In a post on LinkedIn Tuesday, OpenAI’s Chief Product Officer Kevin Weil announced he’s making a recent initiative inside the company called “OpenAI for Science.” The bogus intelligence company will hire a small team of academics to construct “an AI-powered platform that accelerates scientific discovery,” Weil said.
“Paired with a small team of researchers, we would like to prove that AI models are able to speed up fundamental science—and speed up research everywhere in the world,” Weil wrote.
OpenAI for Science won’t exclusively work on health care, but Weil shared several examples of how AI has been used to speed up health-related and biological research in recent months. He mentioned Google DeepMind’s AlphaFold, which predicts the structure that proteins fold into, in addition to OpenAI’s work with Retro Biosciences, amongst other examples.
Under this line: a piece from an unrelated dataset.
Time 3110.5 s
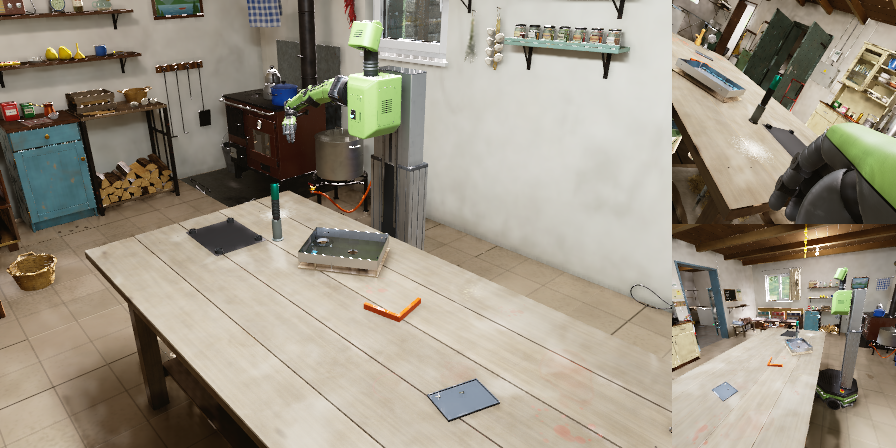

“Scientific discovery improves every little thing from the standard of our day by day lives to national security to global GDP,” Weil said within the post. “Innovation is the rationale the US leads the world. Few domains hold as much promise for improving lives as science.”
The brand new scientific initiative comes after OpenAI touted GPT-5 because the “best model yet” for health-related queries. GPT-5, which rolled out last month, is OpenAI’s latest and most advanced large-scale AI model.
OpenAI CEO Sam Altman said a post on X health-related questions are considered one of the largest categories of usage for its ChatGPT chatbot.
GPT-5 is designed to proactively flag health concerns, ask relevant questions and generate more precise and reliable responses, OpenAI said in a blog post. Altman said in his X post that he hopes GPT-5′s health capabilities will “provide real service to people.”
“Health care is perhaps the world where there’s the strongest improvement of any category,” Altman told CNBC’s “Squawk Box” in an interview last month.